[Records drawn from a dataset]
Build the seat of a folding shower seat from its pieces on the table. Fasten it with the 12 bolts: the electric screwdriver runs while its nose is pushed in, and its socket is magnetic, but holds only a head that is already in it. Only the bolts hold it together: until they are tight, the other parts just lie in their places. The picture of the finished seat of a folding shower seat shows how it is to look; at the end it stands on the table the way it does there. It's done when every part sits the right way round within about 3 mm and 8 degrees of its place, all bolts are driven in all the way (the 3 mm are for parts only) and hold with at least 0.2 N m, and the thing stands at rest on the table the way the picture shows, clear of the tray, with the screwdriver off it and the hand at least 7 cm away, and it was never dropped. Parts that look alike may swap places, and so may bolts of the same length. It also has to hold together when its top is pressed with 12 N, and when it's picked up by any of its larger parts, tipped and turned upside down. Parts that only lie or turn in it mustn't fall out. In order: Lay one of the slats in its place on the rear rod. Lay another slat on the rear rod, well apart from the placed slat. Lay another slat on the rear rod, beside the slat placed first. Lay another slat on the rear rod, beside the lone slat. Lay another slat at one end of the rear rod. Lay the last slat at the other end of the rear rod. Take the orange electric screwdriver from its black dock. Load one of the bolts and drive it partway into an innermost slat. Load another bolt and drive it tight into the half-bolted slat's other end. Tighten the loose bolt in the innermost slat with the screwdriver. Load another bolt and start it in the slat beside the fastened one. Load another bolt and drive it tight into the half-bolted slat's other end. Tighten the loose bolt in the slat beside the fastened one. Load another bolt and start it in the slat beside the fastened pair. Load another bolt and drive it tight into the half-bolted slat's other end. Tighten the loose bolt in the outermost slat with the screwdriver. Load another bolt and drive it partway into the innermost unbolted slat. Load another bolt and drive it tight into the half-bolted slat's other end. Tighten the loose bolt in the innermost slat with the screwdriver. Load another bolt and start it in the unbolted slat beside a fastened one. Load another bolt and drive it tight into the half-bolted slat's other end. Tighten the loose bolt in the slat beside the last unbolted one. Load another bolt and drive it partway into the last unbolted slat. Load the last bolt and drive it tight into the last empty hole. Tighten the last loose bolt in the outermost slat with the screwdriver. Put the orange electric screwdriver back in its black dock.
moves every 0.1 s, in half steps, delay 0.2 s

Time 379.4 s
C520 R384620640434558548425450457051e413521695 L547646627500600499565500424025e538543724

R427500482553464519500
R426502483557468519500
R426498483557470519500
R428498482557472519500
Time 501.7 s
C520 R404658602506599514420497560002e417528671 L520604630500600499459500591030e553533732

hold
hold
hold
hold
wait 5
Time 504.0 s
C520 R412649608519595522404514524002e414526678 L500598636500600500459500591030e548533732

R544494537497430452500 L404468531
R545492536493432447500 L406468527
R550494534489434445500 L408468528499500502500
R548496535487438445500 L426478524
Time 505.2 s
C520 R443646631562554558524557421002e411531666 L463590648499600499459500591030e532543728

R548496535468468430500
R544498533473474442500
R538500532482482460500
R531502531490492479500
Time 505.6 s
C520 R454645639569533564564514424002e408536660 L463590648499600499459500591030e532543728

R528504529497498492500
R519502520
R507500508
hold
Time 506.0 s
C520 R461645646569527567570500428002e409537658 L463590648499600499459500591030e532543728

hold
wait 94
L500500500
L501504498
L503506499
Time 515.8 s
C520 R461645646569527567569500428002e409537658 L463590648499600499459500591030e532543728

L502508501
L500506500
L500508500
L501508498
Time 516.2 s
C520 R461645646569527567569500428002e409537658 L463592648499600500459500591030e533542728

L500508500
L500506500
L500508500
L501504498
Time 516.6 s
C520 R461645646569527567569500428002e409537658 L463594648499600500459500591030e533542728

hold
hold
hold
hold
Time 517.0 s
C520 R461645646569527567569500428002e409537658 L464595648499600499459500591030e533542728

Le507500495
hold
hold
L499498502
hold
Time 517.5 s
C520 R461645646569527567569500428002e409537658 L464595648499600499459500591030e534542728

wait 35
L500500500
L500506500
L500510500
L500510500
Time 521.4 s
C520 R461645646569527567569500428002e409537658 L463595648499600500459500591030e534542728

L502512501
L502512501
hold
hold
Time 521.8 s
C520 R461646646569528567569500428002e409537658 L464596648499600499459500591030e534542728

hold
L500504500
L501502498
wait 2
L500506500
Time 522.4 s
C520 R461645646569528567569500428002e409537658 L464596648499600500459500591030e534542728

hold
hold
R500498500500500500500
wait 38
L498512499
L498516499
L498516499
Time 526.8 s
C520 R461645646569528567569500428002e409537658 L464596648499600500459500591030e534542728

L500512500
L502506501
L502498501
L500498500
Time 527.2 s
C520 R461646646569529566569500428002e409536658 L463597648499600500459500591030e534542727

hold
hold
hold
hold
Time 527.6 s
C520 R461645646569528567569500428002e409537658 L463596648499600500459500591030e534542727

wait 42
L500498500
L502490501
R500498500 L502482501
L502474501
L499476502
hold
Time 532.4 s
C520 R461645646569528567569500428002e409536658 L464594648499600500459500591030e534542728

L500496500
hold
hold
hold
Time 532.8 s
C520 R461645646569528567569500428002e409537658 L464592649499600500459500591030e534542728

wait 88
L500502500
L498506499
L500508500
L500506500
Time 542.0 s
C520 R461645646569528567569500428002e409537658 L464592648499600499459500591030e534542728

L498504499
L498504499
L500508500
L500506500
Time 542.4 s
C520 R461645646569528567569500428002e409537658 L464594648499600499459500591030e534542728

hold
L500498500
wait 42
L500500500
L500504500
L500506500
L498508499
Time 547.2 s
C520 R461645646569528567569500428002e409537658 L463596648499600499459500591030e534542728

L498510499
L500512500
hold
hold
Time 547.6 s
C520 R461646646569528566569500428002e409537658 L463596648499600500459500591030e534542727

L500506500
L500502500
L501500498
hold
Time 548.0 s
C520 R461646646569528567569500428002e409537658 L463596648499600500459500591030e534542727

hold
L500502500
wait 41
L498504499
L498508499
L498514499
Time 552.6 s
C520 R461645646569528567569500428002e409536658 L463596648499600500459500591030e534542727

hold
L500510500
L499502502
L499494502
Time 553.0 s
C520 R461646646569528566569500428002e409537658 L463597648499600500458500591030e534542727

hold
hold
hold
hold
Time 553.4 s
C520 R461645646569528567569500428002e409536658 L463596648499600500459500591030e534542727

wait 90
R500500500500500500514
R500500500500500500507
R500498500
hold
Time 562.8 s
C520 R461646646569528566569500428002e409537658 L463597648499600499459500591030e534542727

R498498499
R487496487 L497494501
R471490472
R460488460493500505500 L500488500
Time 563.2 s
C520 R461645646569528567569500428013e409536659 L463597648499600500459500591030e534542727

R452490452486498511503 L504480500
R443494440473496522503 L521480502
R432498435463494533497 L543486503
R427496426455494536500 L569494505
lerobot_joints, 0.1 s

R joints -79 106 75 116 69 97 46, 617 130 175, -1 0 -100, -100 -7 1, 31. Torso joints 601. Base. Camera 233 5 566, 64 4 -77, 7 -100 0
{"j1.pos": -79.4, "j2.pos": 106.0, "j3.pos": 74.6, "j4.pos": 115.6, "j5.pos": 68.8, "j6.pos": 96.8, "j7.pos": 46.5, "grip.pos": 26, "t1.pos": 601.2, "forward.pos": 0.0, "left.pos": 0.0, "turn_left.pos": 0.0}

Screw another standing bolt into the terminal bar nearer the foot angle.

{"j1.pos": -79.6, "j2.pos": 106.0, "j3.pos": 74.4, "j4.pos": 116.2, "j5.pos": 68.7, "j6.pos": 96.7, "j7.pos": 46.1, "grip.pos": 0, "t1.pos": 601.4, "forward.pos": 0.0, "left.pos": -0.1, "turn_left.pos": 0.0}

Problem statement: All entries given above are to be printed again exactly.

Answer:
Build the seat of a folding shower seat from its pieces on the table. Fasten it with the 12 bolts: the electric screwdriver runs while its nose is pushed in, and its socket is magnetic, but holds only a head that is already in it. Only the bolts hold it together: until they are tight, the other parts just lie in their places. The picture of the finished seat of a folding shower seat shows how it is to look; at the end it stands on the table the way it does there. It's done when every part sits the right way round within about 3 mm and 8 degrees of its place, all bolts are driven in all the way (the 3 mm are for parts only) and hold with at least 0.2 N m, and the thing stands at rest on the table the way the picture shows, clear of the tray, with the screwdriver off it and the hand at least 7 cm away, and it was never dropped. Parts that look alike may swap places, and so may bolts of the same length. It also has to hold together when its top is pressed with 12 N, and when it's picked up by any of its larger parts, tipped and turned upside down. Parts that only lie or turn in it mustn't fall out. In order: Lay one of the slats in its place on the rear rod. Lay another slat on the rear rod, well apart from the placed slat. Lay another slat on the rear rod, beside the slat placed first. Lay another slat on the rear rod, beside the lone slat. Lay another slat at one end of the rear rod. Lay the last slat at the other end of the rear rod. Take the orange electric screwdriver from its black dock. Load one of the bolts and drive it partway into an innermost slat. Load another bolt and drive it tight into the half-bolted slat's other end. Tighten the loose bolt in the innermost slat with the screwdriver. Load another bolt and start it in the slat beside the fastened one. Load another bolt and drive it tight into the half-bolted slat's other end. Tighten the loose bolt in the slat beside the fastened one. Load another bolt and start it in the slat beside the fastened pair. Load another bolt and drive it tight into the half-bolted slat's other end. Tighten the loose bolt in the outermost slat with the screwdriver. Load another bolt and drive it partway into the innermost unbolted slat. Load another bolt and drive it tight into the half-bolted slat's other end. Tighten the loose bolt in the innermost slat with the screwdriver. Load another bolt and start it in the unbolted slat beside a fastened one. Load another bolt and drive it tight into the half-bolted slat's other end. Tighten the loose bolt in the slat beside the last unbolted one. Load another bolt and drive it partway into the last unbolted slat. Load the last bolt and drive it tight into the last empty hole. Tighten the last loose bolt in the outermost slat with the screwdriver. Put the orange electric screwdriver back in its black dock.
moves every 0.1 s, in half steps, delay 0.2 s

Time 379.4 s
C520 R384620640434558548425450457051e413521695 L547646627500600499565500424025e538543724

R427500482553464519500
R426502483557468519500
R426498483557470519500
R428498482557472519500
Time 501.7 s
C520 R404658602506599514420497560002e417528671 L520604630500600499459500591030e553533732

hold
hold
hold
hold
wait 5
Time 504.0 s
C520 R412649608519595522404514524002e414526678 L500598636500600500459500591030e548533732

R544494537497430452500 L404468531
R545492536493432447500 L406468527
R550494534489434445500 L408468528499500502500
R548496535487438445500 L426478524
Time 505.2 s
C520 R443646631562554558524557421002e411531666 L463590648499600499459500591030e532543728

R548496535468468430500
R544498533473474442500
R538500532482482460500
R531502531490492479500
Time 505.6 s
C520 R454645639569533564564514424002e408536660 L463590648499600499459500591030e532543728

R528504529497498492500
R519502520
R507500508
hold
Time 506.0 s
C520 R461645646569527567570500428002e409537658 L463590648499600499459500591030e532543728

hold
wait 94
L500500500
L501504498
L503506499
Time 515.8 s
C520 R461645646569527567569500428002e409537658 L463590648499600499459500591030e532543728

L502508501
L500506500
L500508500
L501508498
Time 516.2 s
C520 R461645646569527567569500428002e409537658 L463592648499600500459500591030e533542728

L500508500
L500506500
L500508500
L501504498
Time 516.6 s
C520 R461645646569527567569500428002e409537658 L463594648499600500459500591030e533542728

hold
hold
hold
hold
Time 517.0 s
C520 R461645646569527567569500428002e409537658 L464595648499600499459500591030e533542728

Le507500495
hold
hold
L499498502
hold
Time 517.5 s
C520 R461645646569527567569500428002e409537658 L464595648499600499459500591030e534542728

wait 35
L500500500
L500506500
L500510500
L500510500
Time 521.4 s
C520 R461645646569527567569500428002e409537658 L463595648499600500459500591030e534542728

L502512501
L502512501
hold
hold
Time 521.8 s
C520 R461646646569528567569500428002e409537658 L464596648499600499459500591030e534542728

hold
L500504500
L501502498
wait 2
L500506500
Time 522.4 s
C520 R461645646569528567569500428002e409537658 L464596648499600500459500591030e534542728

hold
hold
R500498500500500500500
wait 38
L498512499
L498516499
L498516499
Time 526.8 s
C520 R461645646569528567569500428002e409537658 L464596648499600500459500591030e534542728

L500512500
L502506501
L502498501
L500498500
Time 527.2 s
C520 R461646646569529566569500428002e409536658 L463597648499600500459500591030e534542727

hold
hold
hold
hold
Time 527.6 s
C520 R461645646569528567569500428002e409537658 L463596648499600500459500591030e534542727

wait 42
L500498500
L502490501
R500498500 L502482501
L502474501
L499476502
hold
Time 532.4 s
C520 R461645646569528567569500428002e409536658 L464594648499600500459500591030e534542728

L500496500
hold
hold
hold
Time 532.8 s
C520 R461645646569528567569500428002e409537658 L464592649499600500459500591030e534542728

wait 88
L500502500
L498506499
L500508500
L500506500
Time 542.0 s
C520 R461645646569528567569500428002e409537658 L464592648499600499459500591030e534542728

L498504499
L498504499
L500508500
L500506500
Time 542.4 s
C520 R461645646569528567569500428002e409537658 L464594648499600499459500591030e534542728

hold
L500498500
wait 42
L500500500
L500504500
L500506500
L498508499
Time 547.2 s
C520 R461645646569528567569500428002e409537658 L463596648499600499459500591030e534542728

L498510499
L500512500
hold
hold
Time 547.6 s
C520 R461646646569528566569500428002e409537658 L463596648499600500459500591030e534542727

L500506500
L500502500
L501500498
hold
Time 548.0 s
C520 R461646646569528567569500428002e409537658 L463596648499600500459500591030e534542727

hold
L500502500
wait 41
L498504499
L498508499
L498514499
Time 552.6 s
C520 R461645646569528567569500428002e409536658 L463596648499600500459500591030e534542727

hold
L500510500
L499502502
L499494502
Time 553.0 s
C520 R461646646569528566569500428002e409537658 L463597648499600500458500591030e534542727

hold
hold
hold
hold
Time 553.4 s
C520 R461645646569528567569500428002e409536658 L463596648499600500459500591030e534542727

wait 90
R500500500500500500514
R500500500500500500507
R500498500
hold
Time 562.8 s
C520 R461646646569528566569500428002e409537658 L463597648499600499459500591030e534542727

R498498499
R487496487 L497494501
R471490472
R460488460493500505500 L500488500
Time 563.2 s
C520 R461645646569528567569500428013e409536659 L463597648499600500459500591030e534542727

R452490452486498511503 L504480500
R443494440473496522503 L521480502
R432498435463494533497 L543486503
R427496426455494536500 L569494505
lerobot_joints, 0.1 s

R joints -79 106 75 116 69 97 46, 617 130 175, -1 0 -100, -100 -7 1, 31. Torso joints 601. Base. Camera 233 5 566, 64 4 -77, 7 -100 0
{"j1.pos": -79.4, "j2.pos": 106.0, "j3.pos": 74.6, "j4.pos": 115.6, "j5.pos": 68.8, "j6.pos": 96.8, "j7.pos": 46.5, "grip.pos": 26, "t1.pos": 601.2, "forward.pos": 0.0, "left.pos": 0.0, "turn_left.pos": 0.0}

Screw another standing bolt into the terminal bar nearer the foot angle.

{"j1.pos": -79.6, "j2.pos": 106.0, "j3.pos": 74.4, "j4.pos": 116.2, "j5.pos": 68.7, "j6.pos": 96.7, "j7.pos": 46.1, "grip.pos": 0, "t1.pos": 601.4, "forward.pos": 0.0, "left.pos": -0.1, "turn_left.pos": 0.0}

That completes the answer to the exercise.